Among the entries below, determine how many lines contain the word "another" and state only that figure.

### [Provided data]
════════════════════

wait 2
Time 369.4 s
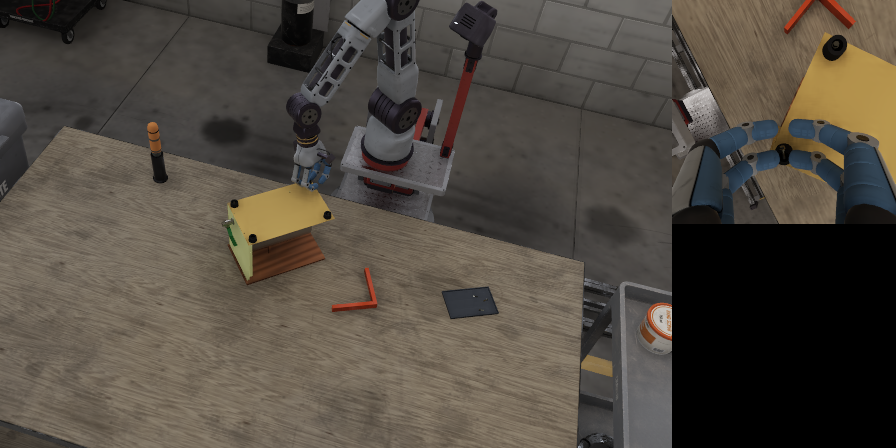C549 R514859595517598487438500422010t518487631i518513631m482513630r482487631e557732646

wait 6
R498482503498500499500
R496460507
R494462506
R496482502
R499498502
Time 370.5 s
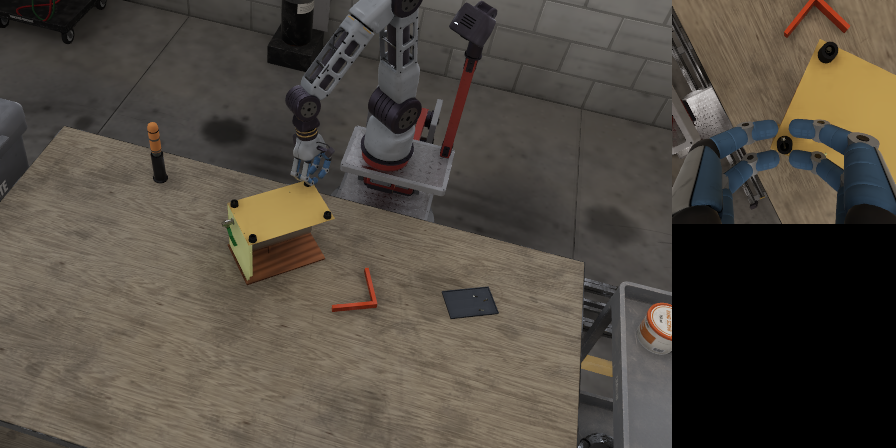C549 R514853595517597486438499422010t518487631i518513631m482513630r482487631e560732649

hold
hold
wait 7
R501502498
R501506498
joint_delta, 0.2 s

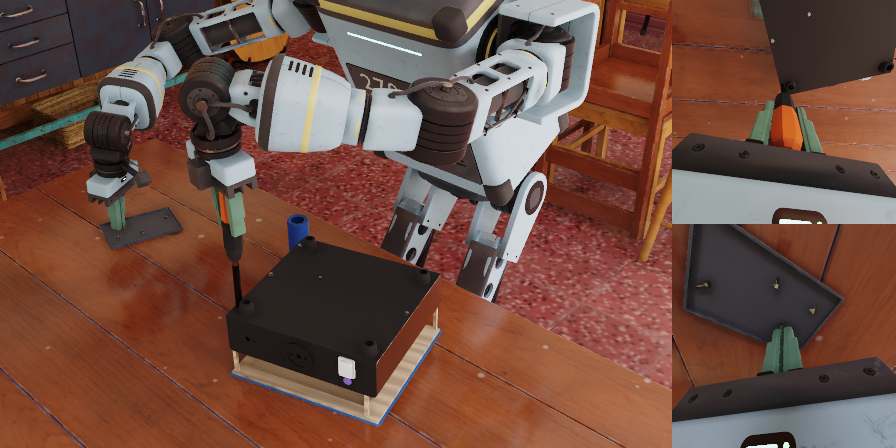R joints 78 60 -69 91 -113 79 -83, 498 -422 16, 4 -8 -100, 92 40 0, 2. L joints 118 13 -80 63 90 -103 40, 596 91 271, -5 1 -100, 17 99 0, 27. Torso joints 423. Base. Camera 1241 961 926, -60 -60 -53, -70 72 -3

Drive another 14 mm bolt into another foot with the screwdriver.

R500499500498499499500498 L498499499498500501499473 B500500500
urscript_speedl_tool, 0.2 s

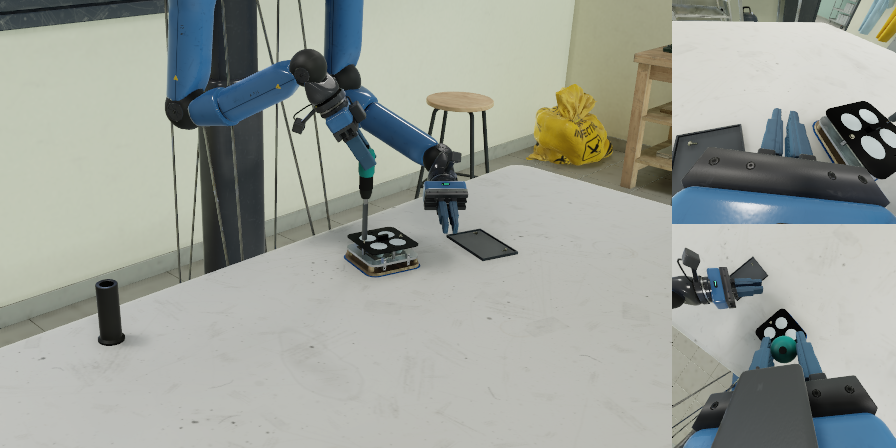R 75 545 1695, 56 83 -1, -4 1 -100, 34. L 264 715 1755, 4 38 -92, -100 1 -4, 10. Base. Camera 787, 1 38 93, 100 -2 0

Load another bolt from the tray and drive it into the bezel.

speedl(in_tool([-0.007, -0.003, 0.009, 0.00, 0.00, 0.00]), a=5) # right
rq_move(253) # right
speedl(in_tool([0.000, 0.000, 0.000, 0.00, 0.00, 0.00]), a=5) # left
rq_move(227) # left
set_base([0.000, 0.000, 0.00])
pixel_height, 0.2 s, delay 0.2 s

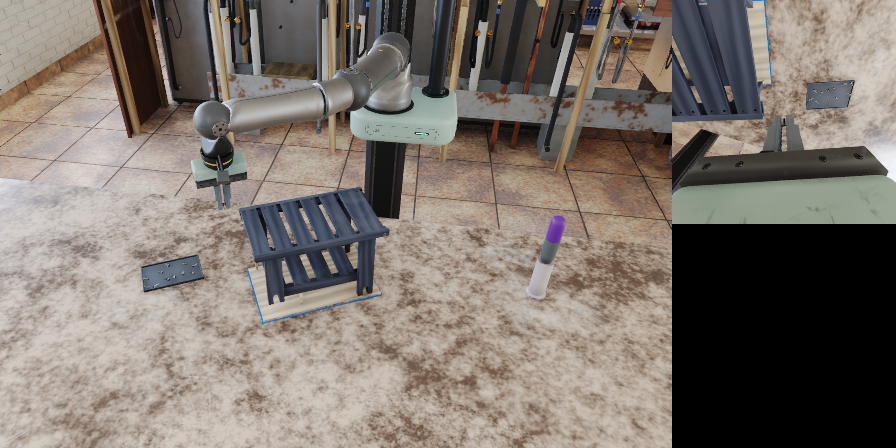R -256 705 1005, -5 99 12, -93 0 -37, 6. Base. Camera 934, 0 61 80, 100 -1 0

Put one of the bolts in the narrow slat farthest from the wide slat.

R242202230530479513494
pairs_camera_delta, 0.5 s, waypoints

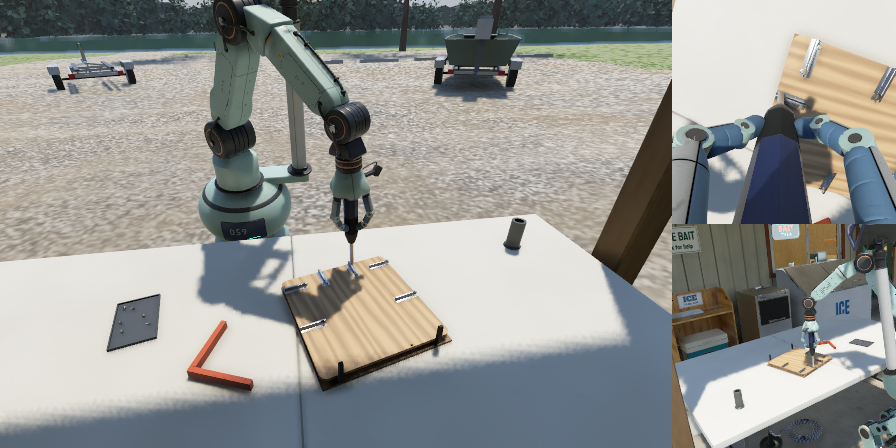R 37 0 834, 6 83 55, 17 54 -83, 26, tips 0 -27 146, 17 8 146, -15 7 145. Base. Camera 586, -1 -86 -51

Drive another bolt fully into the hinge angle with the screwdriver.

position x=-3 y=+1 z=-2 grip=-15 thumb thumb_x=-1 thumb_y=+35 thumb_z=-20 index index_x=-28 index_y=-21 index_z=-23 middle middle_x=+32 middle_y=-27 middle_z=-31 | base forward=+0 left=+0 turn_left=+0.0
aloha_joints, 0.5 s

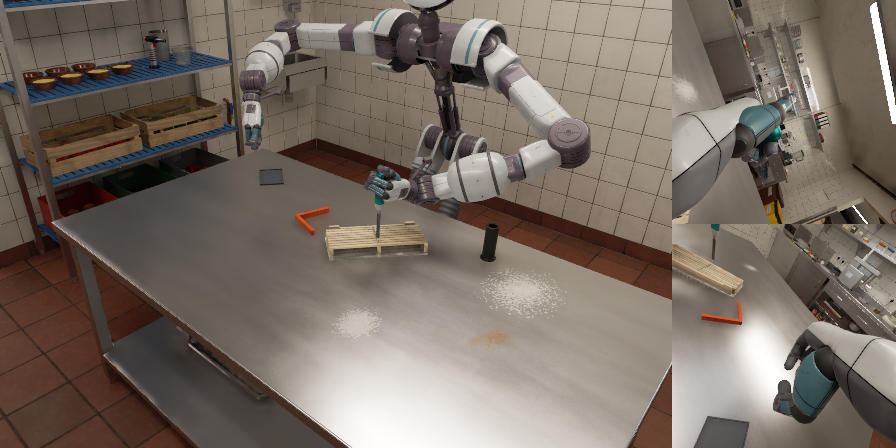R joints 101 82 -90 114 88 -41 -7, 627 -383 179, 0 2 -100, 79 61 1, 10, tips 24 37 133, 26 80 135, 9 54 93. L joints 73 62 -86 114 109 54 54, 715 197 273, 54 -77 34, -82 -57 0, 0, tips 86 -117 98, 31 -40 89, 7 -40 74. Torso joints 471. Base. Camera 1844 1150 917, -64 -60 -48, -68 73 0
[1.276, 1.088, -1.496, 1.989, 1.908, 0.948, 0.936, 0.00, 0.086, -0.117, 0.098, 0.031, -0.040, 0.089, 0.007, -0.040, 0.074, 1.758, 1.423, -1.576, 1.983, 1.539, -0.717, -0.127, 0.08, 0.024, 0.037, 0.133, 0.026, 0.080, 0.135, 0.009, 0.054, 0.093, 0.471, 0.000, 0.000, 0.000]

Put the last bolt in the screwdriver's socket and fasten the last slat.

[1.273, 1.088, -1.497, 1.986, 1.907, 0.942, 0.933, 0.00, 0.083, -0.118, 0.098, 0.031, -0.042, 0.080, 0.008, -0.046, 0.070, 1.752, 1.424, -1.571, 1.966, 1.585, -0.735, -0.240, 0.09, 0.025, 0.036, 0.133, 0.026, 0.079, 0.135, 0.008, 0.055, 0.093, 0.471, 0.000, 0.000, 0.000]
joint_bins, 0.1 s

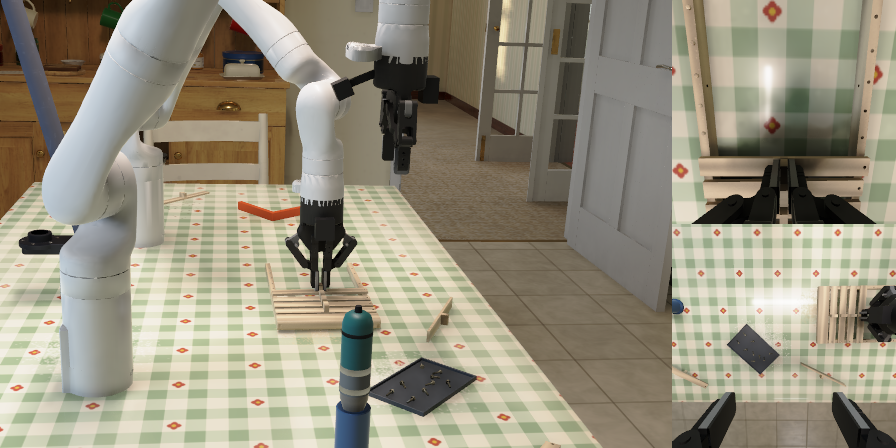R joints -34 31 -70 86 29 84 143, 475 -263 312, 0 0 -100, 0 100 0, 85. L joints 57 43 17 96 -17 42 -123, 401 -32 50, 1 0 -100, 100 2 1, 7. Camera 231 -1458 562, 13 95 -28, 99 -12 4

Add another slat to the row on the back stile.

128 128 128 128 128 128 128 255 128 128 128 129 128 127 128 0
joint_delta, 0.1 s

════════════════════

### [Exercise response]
4